La voie du Tantra n'est pas l'une de ces voie où l'on doit s'amputer dune partie de nous pour en gagner une autre. il n'est pâs question de sacrifier le corps pour l'âme, ou la raison pour l'intuition. Le Tantra nous invite à voir l'harmonie du Tout. Or, nous sommes un Tout, un Tout à l'intérieur du Tout. Un petit Tout, mais un Tout quand même. Or, un Tout ne s'ampute pas, s'il est bien un Tout. Un Tout intègre ses parties, comme les parties d'un instrument de musique. Il serait absurde d'arracher les cordes de ce violon, croyant en faire un meilleur instrument, capable d'une musique meilleure. Je peux remplacer les cordes, je peux les accorder au reste de l'instrument. Mais la beauté ne peut s'exprimer au prix du sacrifice définitif de l'une des parties. La beauté résulte de l'harmonie de toutes les parties, sans en exclure aucune.

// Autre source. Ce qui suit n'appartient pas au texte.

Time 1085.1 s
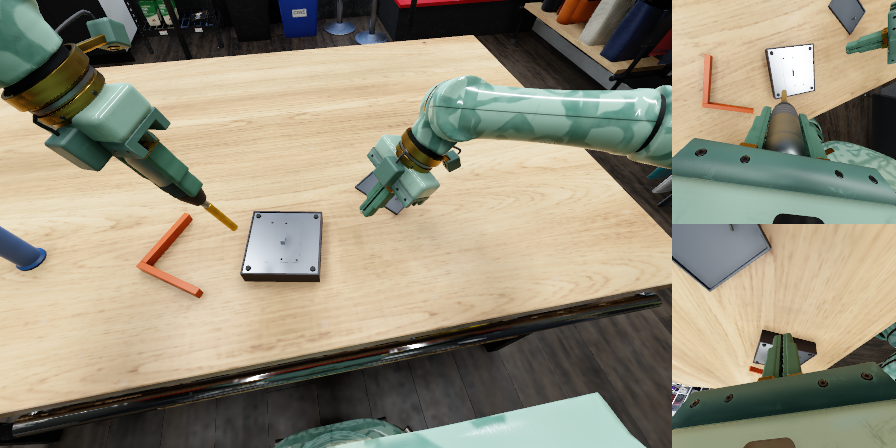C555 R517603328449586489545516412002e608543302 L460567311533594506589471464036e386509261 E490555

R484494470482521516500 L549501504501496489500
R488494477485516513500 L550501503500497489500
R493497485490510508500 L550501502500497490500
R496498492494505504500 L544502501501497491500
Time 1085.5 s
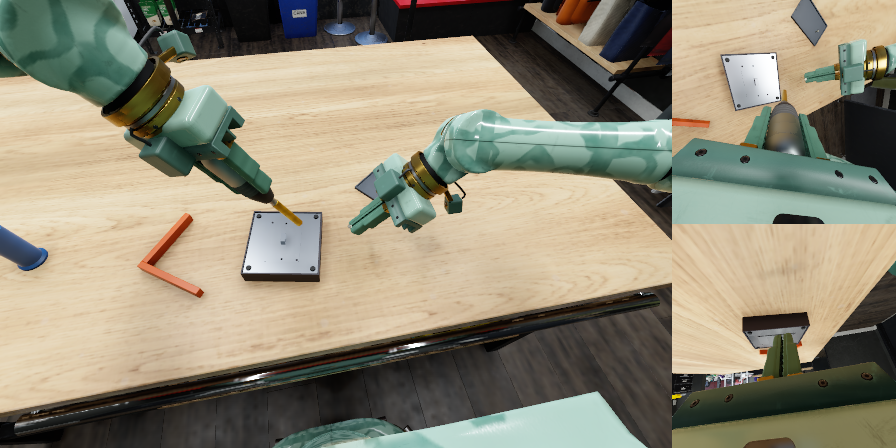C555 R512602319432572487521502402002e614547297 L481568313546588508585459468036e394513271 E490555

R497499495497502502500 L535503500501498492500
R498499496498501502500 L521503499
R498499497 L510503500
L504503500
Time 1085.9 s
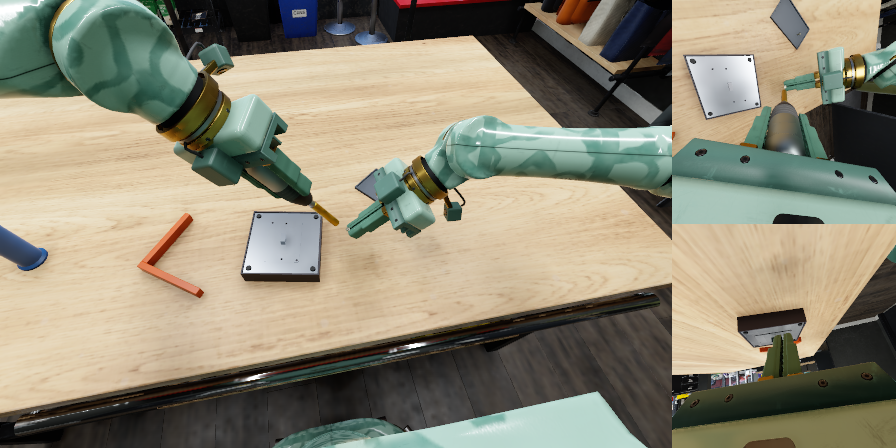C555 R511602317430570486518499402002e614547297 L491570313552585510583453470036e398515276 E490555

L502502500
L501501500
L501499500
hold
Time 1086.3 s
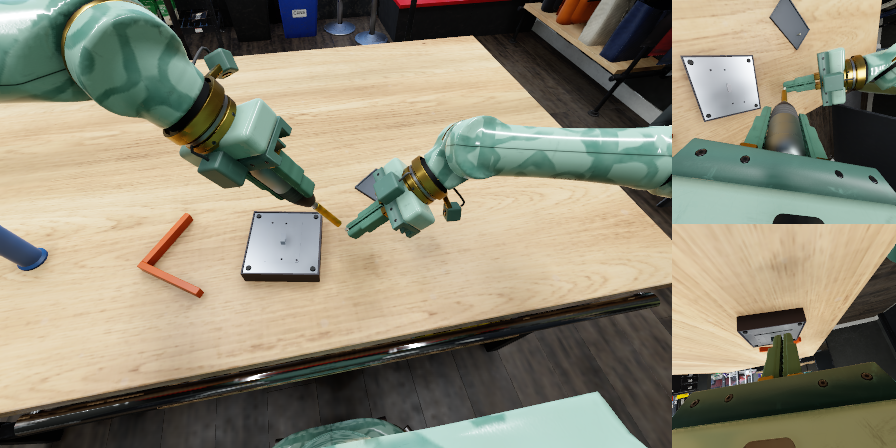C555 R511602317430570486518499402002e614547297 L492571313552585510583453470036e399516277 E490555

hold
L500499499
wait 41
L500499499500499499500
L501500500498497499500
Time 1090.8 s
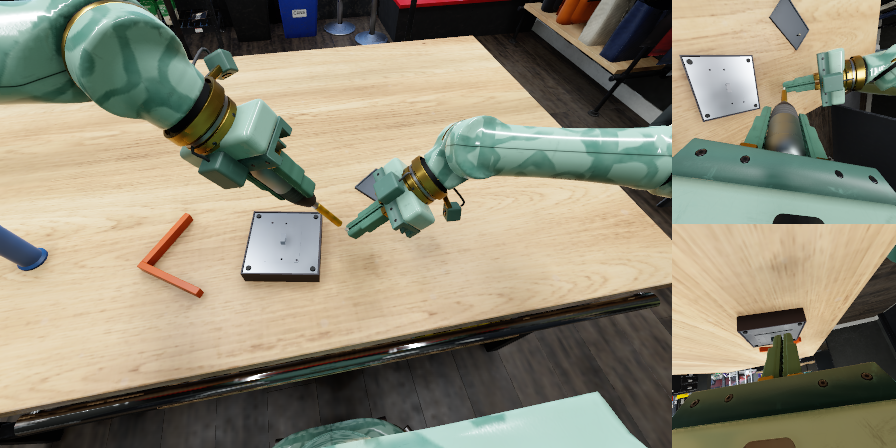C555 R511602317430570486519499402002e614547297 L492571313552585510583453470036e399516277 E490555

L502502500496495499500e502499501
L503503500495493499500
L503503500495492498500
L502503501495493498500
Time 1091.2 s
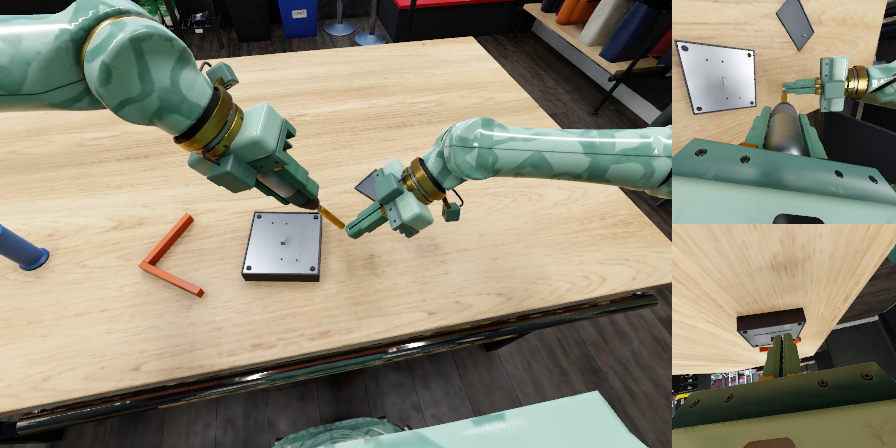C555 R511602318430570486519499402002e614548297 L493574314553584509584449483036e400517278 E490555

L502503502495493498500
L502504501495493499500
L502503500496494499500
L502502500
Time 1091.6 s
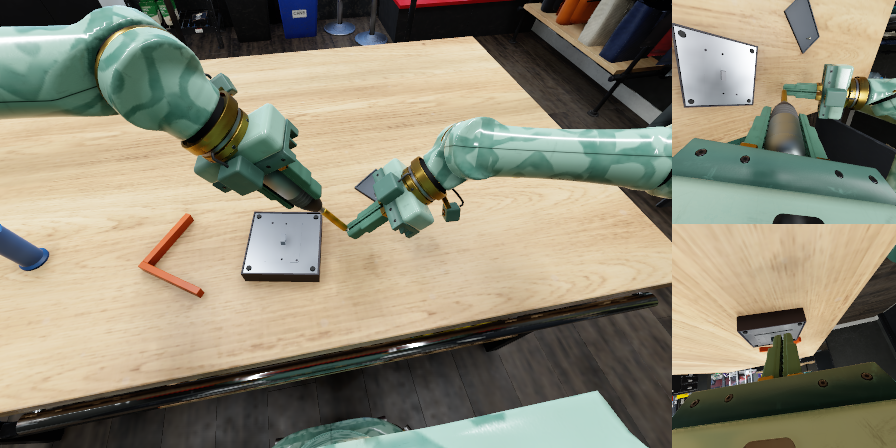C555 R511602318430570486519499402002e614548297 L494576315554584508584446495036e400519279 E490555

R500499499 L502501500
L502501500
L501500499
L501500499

Or, les parties du Tout que chacun de nous est, ce sont nos pouvoirs, nos shaktis, nos facultés. Voir, sentir, imaginer, penser, juger, se souvenir, oublier, choisir. Il n'est donc pas question d'en sélectionner une, ou d'en exclure certaines. Le Tantra indique huit voies vers le divin Tout : la vue, l'odorat, l'ouïe, le toucher, le goût, l'analyse, le choix et l'ego. Les huit parties correspondantes dans le cosmos sont la solidité, la cohérence, la lumière, la fluidité, la transparence, le soleil, la lune et l'âme cosmique.

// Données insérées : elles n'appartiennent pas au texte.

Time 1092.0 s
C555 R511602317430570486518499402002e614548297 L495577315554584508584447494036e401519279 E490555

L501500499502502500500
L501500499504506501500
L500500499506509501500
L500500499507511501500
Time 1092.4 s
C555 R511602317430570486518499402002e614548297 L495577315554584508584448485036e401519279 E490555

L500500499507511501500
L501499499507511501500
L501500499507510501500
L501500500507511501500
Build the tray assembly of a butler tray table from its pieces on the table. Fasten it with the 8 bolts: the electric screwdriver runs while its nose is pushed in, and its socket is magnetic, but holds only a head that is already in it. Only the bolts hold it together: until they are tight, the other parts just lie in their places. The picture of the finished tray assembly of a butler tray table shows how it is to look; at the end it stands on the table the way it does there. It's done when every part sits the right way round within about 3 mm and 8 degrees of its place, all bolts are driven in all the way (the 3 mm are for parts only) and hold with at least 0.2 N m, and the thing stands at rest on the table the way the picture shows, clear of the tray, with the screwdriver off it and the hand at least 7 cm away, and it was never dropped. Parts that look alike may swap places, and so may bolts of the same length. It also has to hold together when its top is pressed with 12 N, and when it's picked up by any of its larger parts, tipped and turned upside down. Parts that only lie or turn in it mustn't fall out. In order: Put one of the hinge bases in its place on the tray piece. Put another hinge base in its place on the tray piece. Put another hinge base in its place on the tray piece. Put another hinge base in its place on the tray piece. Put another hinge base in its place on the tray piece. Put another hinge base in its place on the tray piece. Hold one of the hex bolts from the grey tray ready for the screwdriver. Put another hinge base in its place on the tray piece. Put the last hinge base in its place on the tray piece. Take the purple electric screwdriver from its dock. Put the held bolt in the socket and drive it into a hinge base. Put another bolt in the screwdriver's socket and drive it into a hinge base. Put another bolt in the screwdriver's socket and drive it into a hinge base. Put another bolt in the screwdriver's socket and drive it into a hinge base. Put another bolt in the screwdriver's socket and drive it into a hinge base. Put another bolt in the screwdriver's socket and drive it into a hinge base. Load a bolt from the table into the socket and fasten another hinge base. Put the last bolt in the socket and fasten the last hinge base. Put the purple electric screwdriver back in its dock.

Intégrer, accorder, réconcilier donc, et non pas sacrifier définitivement. Certes, des distinctions peuvent être nécessaires. mais elles sont provisoires. ce sont des étapes, des fins intermédiaires et non pas la fin ultime. En cours de route, je peux m'asseoir à l'ombre d'un arbre, dit Utpaladeva, afin de me reposer du soleil. mais ça n'est pas là le but et le terme de mon voyage. De même, je peux faire le vide, ou laisser le vide se faire en moi, ou plonger dans ce qui, en moi, est toujours vide et comme vierge des bruits du monde. Me reposer du siècle à l'abri du silence. mais cela n'est pas le but ultime. Le but ultime est l'harmonie en laquelle tout est intégré, comme tous les organes d'un être vivant en bonne santé.
Il ne s'agit pas de choisir une shakti au détriment des autres, car alors le Tout ne serait plus le Tout, mais une partie du Tout. Un fragment, si précieux fut-il. C'est au travers de la totalité de ces shaktis, de ces pouvoirs, de ces expériences, que je me réalise, au-delà de mon individualité et en l'intégrant.

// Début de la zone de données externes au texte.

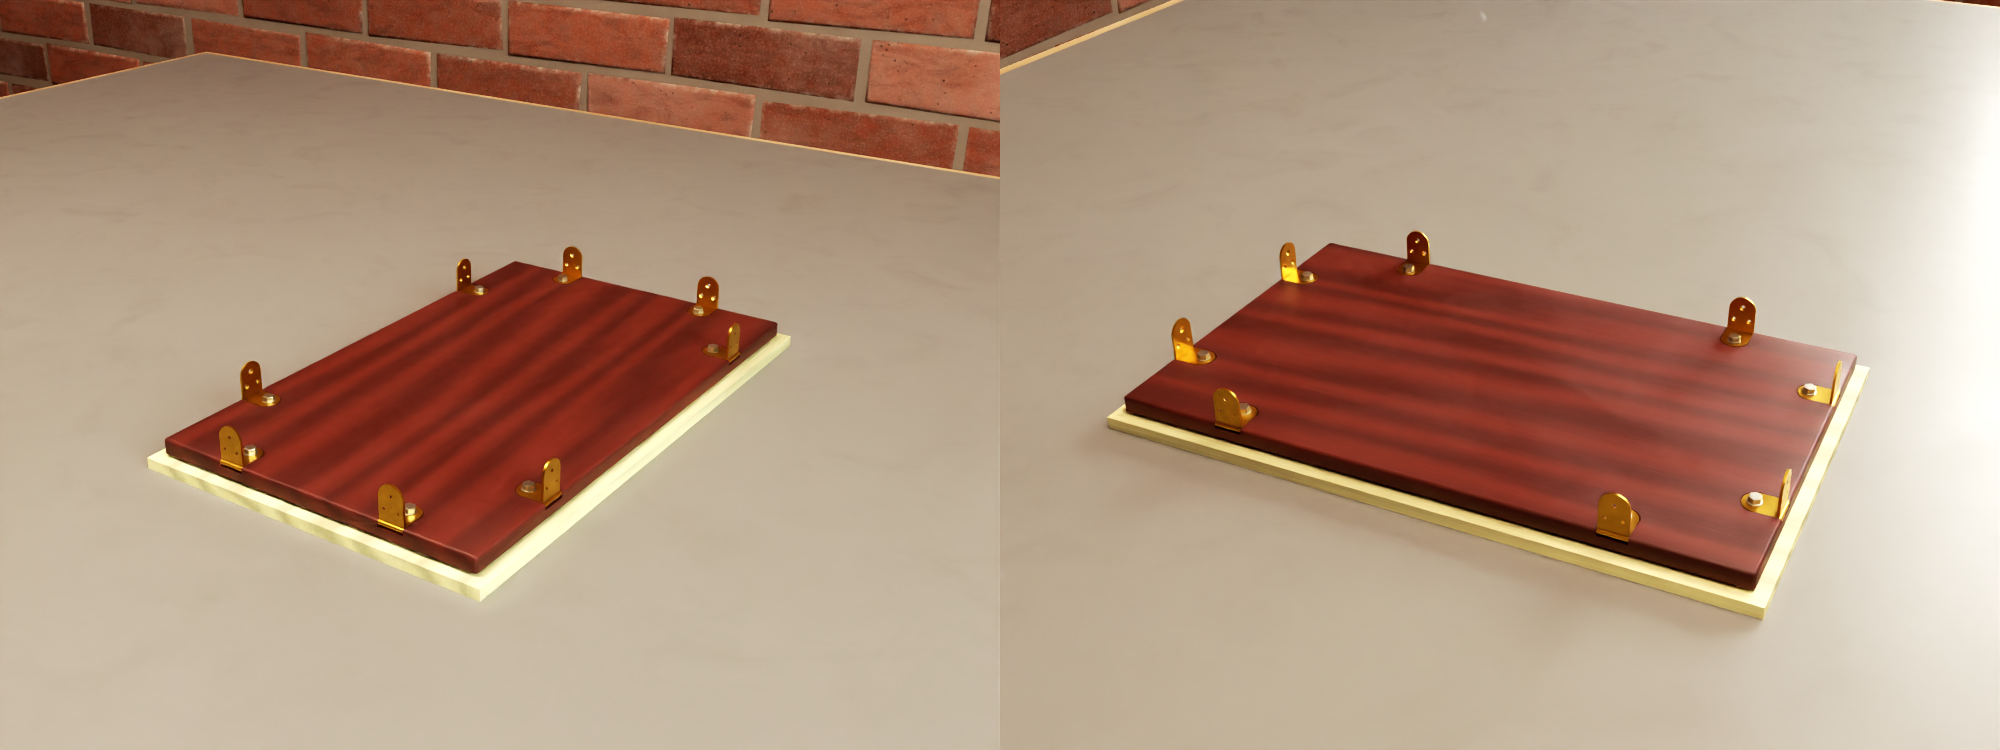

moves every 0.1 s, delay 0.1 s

Abhinava Gupta, dans sa Libre méditation sur le Tantra de la Déesse-Alphabet (Mâlinî-vijaya-vârttika), dit ceci :
"Il n'y a pas que l'omniscience absolue, car nous faisons aussi ces expériences [plus ou moins limitées] : 'je suis Pierre', 'je vois ce vase, non ce vêtement', 'mais tel autre le voit', 'je vais le voir, ou pas', 'je vois à la fois le vase et le vêtement', 'ce vêtement ne voit rien', 'j'ai vu ce vase, je ne le vois plus', 'je vois, peu à peu, partiellement, ou d'un seul coup', 'je vois tout', 'je ne suis pas quelque chose', 'je ne connais rien', 'je n'existe pas', 'je suis tout, rien n'est séparé de moi'... Car c'est une seule et même Conscience qui se manifeste ainsi et autrement." 70-74
Ce que décrit ici le maître, c'est l'odyssée de la conscience à travers mille expériences, qui sont ses mille shaktis, ses pouvoirs. Aucune expérience n'est exclue. Certes, il y a hiérarchie et ordre, car 'je suis tout' est une expérience plus complète que 'je suis ce vase'. Cependant, même les expériences limitées sont inclues dans la Conscience ; ce sont des aspects de l'unique expérience, de la réalisation totale.
Ainsi, il y a une harmonie de de Chemin du Tout (grâma). Tout est la Conscience, l'Être, en train de se réaliser, de s'explorer, de se perdre et de se retrouver, car telle est son jeu souverain, son absolue liberté.
C'est un mystère qui dépasse la raison. Et pourtant, la raison, cette lumière innée, y participe, selon sa mesure. Mes cinq sens y participent aussi. Tout cela est participation d'amour, bhakti. Tout cela est relation et unification, guerre et réconciliation, aspiration vers l'harmonie. Bien et Mal sont enveloppés dans ce Bien absolu, ultime, primordial et final. Chaque fragment participe selon sa manière propre à l'harmonie du Tout, rien n'y échappe, pas même le Diable diviseur.
Il n'est donc pas nécessaire de se châtrer pour accéder au royaume des cieux.